I just received a present of the last Janice Holt Giles book published in 1979, a collection of thoughts, fiction and memoirs. How I missed this one for fifty years, I don’t know. It was partly because I discovered the author in 1965 and she hadn’t yet published this book.
One day when I had gone over to play, I saw the mother of a friend of mine curled up in an armchair reading a book, in the middle of the day. Now, I totally understood, as a nine year old, that a book could call to you sooo much that you would want to read it to the exclusion of other things, especially chores. I can recall as a seven year old reading a book under the covers with a flash light, because I wanted to know how it ended and it was time for bed. But for a mom, to be sitting down, not cooking, cleaning, sewing, doing laundry, paying bills, gardening, or even playing the piano, like my mom, but reading? In the middle of the day?? Wow, that must be some book. I had to know. I asked, I interrupted a grownup who was obviously busy, and asked, what are you reading? She was reading The Believers by Janice Holt Giles. She said it was a book about Kentucky more than a hundred years ago. I had to read it too, my parents were from Kentucky, my grandparents lived in Kentucky, as did more than half of my great grandparents.
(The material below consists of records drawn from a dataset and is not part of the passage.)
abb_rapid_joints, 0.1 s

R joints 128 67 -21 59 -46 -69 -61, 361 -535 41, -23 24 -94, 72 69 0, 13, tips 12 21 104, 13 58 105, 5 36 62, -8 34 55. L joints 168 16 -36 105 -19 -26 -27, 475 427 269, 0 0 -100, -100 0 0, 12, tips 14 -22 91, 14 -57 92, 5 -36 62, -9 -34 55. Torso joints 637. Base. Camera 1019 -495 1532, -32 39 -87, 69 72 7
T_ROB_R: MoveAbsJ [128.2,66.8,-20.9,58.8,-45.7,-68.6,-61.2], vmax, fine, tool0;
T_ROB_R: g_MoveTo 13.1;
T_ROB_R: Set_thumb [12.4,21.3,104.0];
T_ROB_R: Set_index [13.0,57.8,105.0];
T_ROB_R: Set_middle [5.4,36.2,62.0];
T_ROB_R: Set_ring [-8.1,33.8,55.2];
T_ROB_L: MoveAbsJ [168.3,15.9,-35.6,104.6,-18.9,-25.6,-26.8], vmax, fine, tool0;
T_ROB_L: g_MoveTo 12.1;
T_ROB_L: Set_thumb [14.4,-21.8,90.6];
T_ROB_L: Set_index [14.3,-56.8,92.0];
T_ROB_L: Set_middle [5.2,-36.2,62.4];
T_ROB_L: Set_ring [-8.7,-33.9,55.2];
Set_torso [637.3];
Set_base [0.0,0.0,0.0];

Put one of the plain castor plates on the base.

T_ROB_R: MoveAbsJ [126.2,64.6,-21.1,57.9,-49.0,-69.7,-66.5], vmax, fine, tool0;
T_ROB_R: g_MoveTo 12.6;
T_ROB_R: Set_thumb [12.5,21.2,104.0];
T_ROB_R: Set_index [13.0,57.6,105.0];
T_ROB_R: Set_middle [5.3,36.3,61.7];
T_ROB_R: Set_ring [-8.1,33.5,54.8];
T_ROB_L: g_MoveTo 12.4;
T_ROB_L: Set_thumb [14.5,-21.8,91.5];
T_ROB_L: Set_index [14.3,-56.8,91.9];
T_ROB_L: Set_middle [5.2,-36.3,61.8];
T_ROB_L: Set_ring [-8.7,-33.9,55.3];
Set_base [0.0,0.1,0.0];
Plus, she was reading it, in the middle of the day!!
This was not as easy as it sounds, this was a grownup book, it was not in the Cedar Hill Library. We lived in West Millington at the time, I could not walk down Finley Avenue to the Basking Ridge Library, I had to be driven. We walked everywhere, it was in the 1960s, but not five miles, there and back. I would have walked from Lurline Drive to Valley Rd. around the bend to Liberty Corner, on to Lyons Road as it wended its way around to intersect with Finley. There was one tricky section by and under the railroad tracks that didn’t even have a dirt path to walk on, certainly there were no sidewalks along Valley or Lyons then. There at the intersection of Lyons, Finley, Rocky and Cross, I would have had to cross the street and that wasn’t a good place, that curve, then down South Finley Avenue til the center of town and across the street to the library which was the first or second bulidng on North Finley Avenue. It was pretty rural, only one major crossing and one minor one at Finley and Oak street where the blinking light was. If I had known the area better, I would have known to cut behind our house to Evelyn’s (Williams? Woods?) house on Goltra and walked down Goltra to Lyons, but I didn’t know that, we were still new to the area, hadn’t lived there even a year. That probably would have cut off mile each way. I also could have cut through the VA but that was not an encouraged route. It was a hospital and we were to be respectful.
So I had to wait ’til my parents wanted, needed, or could be cajoled into going into the village to the library. Then I had sidle up to the grownup section on the mezzanine, very away from the children’s section on the first floor, find the book, and then brass-faced I had to take a grownup adult book to the checkout desk. Whew. I did it and was hooked on Janice Holt Giles and the whole mezzanine from then on.
Looking back on this memory, one thing stands out, Mandy’s mom was in the midst of some naptime respite. She had five kids under eight years old, three of them were bound to be taking naps right at that exact moment, Kevin and Andy were outside by the creek, Mandy and I were playing on the swingset, I don’t know where Cathy was, but the littles, Vicky, Jayne and ? were bound to be sleeping. Mrs. Frey was a wise woman.